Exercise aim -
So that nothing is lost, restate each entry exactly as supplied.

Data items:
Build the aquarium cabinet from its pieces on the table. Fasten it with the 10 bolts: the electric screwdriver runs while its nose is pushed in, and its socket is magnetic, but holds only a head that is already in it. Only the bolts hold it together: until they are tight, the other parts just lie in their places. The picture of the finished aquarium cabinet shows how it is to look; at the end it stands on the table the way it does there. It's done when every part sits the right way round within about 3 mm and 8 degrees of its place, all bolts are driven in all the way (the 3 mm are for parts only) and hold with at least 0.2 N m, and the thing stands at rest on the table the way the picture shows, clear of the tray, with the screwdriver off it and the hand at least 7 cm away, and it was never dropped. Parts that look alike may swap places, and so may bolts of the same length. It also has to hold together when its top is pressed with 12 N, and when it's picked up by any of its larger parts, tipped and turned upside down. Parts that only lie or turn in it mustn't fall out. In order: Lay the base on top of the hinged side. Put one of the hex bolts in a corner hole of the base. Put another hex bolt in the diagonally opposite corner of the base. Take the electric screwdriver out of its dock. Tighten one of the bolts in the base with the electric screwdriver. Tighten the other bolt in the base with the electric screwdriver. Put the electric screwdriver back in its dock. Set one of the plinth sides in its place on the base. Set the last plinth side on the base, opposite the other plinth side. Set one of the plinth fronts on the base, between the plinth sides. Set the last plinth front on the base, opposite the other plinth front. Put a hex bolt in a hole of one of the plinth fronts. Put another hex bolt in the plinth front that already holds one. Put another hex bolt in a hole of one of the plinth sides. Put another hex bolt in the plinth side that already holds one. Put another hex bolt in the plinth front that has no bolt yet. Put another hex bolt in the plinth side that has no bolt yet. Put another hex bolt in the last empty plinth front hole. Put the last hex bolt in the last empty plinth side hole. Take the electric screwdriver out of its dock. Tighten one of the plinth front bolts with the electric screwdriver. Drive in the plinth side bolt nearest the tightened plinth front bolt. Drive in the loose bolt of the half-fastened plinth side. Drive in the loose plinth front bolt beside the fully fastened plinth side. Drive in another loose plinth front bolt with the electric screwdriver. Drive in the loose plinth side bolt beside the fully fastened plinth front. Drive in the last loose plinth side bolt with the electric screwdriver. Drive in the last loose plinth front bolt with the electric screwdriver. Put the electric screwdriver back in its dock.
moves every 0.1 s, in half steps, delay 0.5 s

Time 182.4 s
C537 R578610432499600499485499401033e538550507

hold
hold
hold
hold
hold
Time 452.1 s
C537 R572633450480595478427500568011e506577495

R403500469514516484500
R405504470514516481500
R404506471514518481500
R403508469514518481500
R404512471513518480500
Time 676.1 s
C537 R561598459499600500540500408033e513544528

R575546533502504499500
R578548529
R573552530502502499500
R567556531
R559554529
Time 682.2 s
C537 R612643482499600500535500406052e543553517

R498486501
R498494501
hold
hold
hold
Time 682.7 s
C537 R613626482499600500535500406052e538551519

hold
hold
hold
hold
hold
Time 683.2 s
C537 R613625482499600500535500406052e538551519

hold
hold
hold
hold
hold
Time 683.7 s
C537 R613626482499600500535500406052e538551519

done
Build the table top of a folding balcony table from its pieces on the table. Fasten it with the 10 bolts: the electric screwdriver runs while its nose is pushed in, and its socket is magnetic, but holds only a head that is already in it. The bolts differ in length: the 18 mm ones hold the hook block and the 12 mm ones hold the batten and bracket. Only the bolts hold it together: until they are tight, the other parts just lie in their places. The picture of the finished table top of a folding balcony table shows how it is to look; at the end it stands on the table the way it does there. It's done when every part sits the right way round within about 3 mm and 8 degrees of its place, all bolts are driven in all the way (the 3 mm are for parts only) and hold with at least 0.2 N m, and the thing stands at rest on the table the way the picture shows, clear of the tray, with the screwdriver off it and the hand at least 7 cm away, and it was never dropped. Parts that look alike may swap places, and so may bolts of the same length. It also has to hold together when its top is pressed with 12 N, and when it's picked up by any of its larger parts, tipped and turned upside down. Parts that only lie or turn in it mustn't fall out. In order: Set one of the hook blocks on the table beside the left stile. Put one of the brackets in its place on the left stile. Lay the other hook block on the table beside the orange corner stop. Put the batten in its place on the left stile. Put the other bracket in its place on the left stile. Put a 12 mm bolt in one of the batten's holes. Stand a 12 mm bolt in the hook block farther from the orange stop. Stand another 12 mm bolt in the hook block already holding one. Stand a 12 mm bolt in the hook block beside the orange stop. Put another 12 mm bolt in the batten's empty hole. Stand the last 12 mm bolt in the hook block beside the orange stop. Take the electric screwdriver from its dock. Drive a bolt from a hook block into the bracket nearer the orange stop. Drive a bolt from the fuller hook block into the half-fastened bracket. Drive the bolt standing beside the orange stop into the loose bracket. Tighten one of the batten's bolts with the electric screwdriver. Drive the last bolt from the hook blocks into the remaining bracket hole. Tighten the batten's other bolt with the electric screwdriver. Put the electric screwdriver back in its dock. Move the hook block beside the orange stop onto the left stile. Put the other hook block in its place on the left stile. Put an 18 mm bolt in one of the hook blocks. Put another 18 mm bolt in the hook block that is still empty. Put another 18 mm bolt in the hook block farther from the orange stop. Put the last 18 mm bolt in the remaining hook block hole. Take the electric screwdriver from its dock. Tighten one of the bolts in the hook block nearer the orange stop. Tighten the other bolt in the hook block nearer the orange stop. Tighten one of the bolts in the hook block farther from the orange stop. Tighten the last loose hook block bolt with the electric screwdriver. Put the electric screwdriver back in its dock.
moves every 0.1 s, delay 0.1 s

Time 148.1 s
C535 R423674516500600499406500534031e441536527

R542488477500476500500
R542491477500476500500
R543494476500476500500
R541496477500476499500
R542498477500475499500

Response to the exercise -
Build the aquarium cabinet from its pieces on the table. Fasten it with the 10 bolts: the electric screwdriver runs while its nose is pushed in, and its socket is magnetic, but holds only a head that is already in it. Only the bolts hold it together: until they are tight, the other parts just lie in their places. The picture of the finished aquarium cabinet shows how it is to look; at the end it stands on the table the way it does there. It's done when every part sits the right way round within about 3 mm and 8 degrees of its place, all bolts are driven in all the way (the 3 mm are for parts only) and hold with at least 0.2 N m, and the thing stands at rest on the table the way the picture shows, clear of the tray, with the screwdriver off it and the hand at least 7 cm away, and it was never dropped. Parts that look alike may swap places, and so may bolts of the same length. It also has to hold together when its top is pressed with 12 N, and when it's picked up by any of its larger parts, tipped and turned upside down. Parts that only lie or turn in it mustn't fall out. In order: Lay the base on top of the hinged side. Put one of the hex bolts in a corner hole of the base. Put another hex bolt in the diagonally opposite corner of the base. Take the electric screwdriver out of its dock. Tighten one of the bolts in the base with the electric screwdriver. Tighten the other bolt in the base with the electric screwdriver. Put the electric screwdriver back in its dock. Set one of the plinth sides in its place on the base. Set the last plinth side on the base, opposite the other plinth side. Set one of the plinth fronts on the base, between the plinth sides. Set the last plinth front on the base, opposite the other plinth front. Put a hex bolt in a hole of one of the plinth fronts. Put another hex bolt in the plinth front that already holds one. Put another hex bolt in a hole of one of the plinth sides. Put another hex bolt in the plinth side that already holds one. Put another hex bolt in the plinth front that has no bolt yet. Put another hex bolt in the plinth side that has no bolt yet. Put another hex bolt in the last empty plinth front hole. Put the last hex bolt in the last empty plinth side hole. Take the electric screwdriver out of its dock. Tighten one of the plinth front bolts with the electric screwdriver. Drive in the plinth side bolt nearest the tightened plinth front bolt. Drive in the loose bolt of the half-fastened plinth side. Drive in the loose plinth front bolt beside the fully fastened plinth side. Drive in another loose plinth front bolt with the electric screwdriver. Drive in the loose plinth side bolt beside the fully fastened plinth front. Drive in the last loose plinth side bolt with the electric screwdriver. Drive in the last loose plinth front bolt with the electric screwdriver. Put the electric screwdriver back in its dock.
moves every 0.1 s, in half steps, delay 0.5 s

Time 182.4 s
C537 R578610432499600499485499401033e538550507

hold
hold
hold
hold
hold
Time 452.1 s
C537 R572633450480595478427500568011e506577495

R403500469514516484500
R405504470514516481500
R404506471514518481500
R403508469514518481500
R404512471513518480500
Time 676.1 s
C537 R561598459499600500540500408033e513544528

R575546533502504499500
R578548529
R573552530502502499500
R567556531
R559554529
Time 682.2 s
C537 R612643482499600500535500406052e543553517

R498486501
R498494501
hold
hold
hold
Time 682.7 s
C537 R613626482499600500535500406052e538551519

hold
hold
hold
hold
hold
Time 683.2 s
C537 R613625482499600500535500406052e538551519

hold
hold
hold
hold
hold
Time 683.7 s
C537 R613626482499600500535500406052e538551519

done
Build the table top of a folding balcony table from its pieces on the table. Fasten it with the 10 bolts: the electric screwdriver runs while its nose is pushed in, and its socket is magnetic, but holds only a head that is already in it. The bolts differ in length: the 18 mm ones hold the hook block and the 12 mm ones hold the batten and bracket. Only the bolts hold it together: until they are tight, the other parts just lie in their places. The picture of the finished table top of a folding balcony table shows how it is to look; at the end it stands on the table the way it does there. It's done when every part sits the right way round within about 3 mm and 8 degrees of its place, all bolts are driven in all the way (the 3 mm are for parts only) and hold with at least 0.2 N m, and the thing stands at rest on the table the way the picture shows, clear of the tray, with the screwdriver off it and the hand at least 7 cm away, and it was never dropped. Parts that look alike may swap places, and so may bolts of the same length. It also has to hold together when its top is pressed with 12 N, and when it's picked up by any of its larger parts, tipped and turned upside down. Parts that only lie or turn in it mustn't fall out. In order: Set one of the hook blocks on the table beside the left stile. Put one of the brackets in its place on the left stile. Lay the other hook block on the table beside the orange corner stop. Put the batten in its place on the left stile. Put the other bracket in its place on the left stile. Put a 12 mm bolt in one of the batten's holes. Stand a 12 mm bolt in the hook block farther from the orange stop. Stand another 12 mm bolt in the hook block already holding one. Stand a 12 mm bolt in the hook block beside the orange stop. Put another 12 mm bolt in the batten's empty hole. Stand the last 12 mm bolt in the hook block beside the orange stop. Take the electric screwdriver from its dock. Drive a bolt from a hook block into the bracket nearer the orange stop. Drive a bolt from the fuller hook block into the half-fastened bracket. Drive the bolt standing beside the orange stop into the loose bracket. Tighten one of the batten's bolts with the electric screwdriver. Drive the last bolt from the hook blocks into the remaining bracket hole. Tighten the batten's other bolt with the electric screwdriver. Put the electric screwdriver back in its dock. Move the hook block beside the orange stop onto the left stile. Put the other hook block in its place on the left stile. Put an 18 mm bolt in one of the hook blocks. Put another 18 mm bolt in the hook block that is still empty. Put another 18 mm bolt in the hook block farther from the orange stop. Put the last 18 mm bolt in the remaining hook block hole. Take the electric screwdriver from its dock. Tighten one of the bolts in the hook block nearer the orange stop. Tighten the other bolt in the hook block nearer the orange stop. Tighten one of the bolts in the hook block farther from the orange stop. Tighten the last loose hook block bolt with the electric screwdriver. Put the electric screwdriver back in its dock.
moves every 0.1 s, delay 0.1 s

Time 148.1 s
C535 R423674516500600499406500534031e441536527

R542488477500476500500
R542491477500476500500
R543494476500476500500
R541496477500476499500
R542498477500475499500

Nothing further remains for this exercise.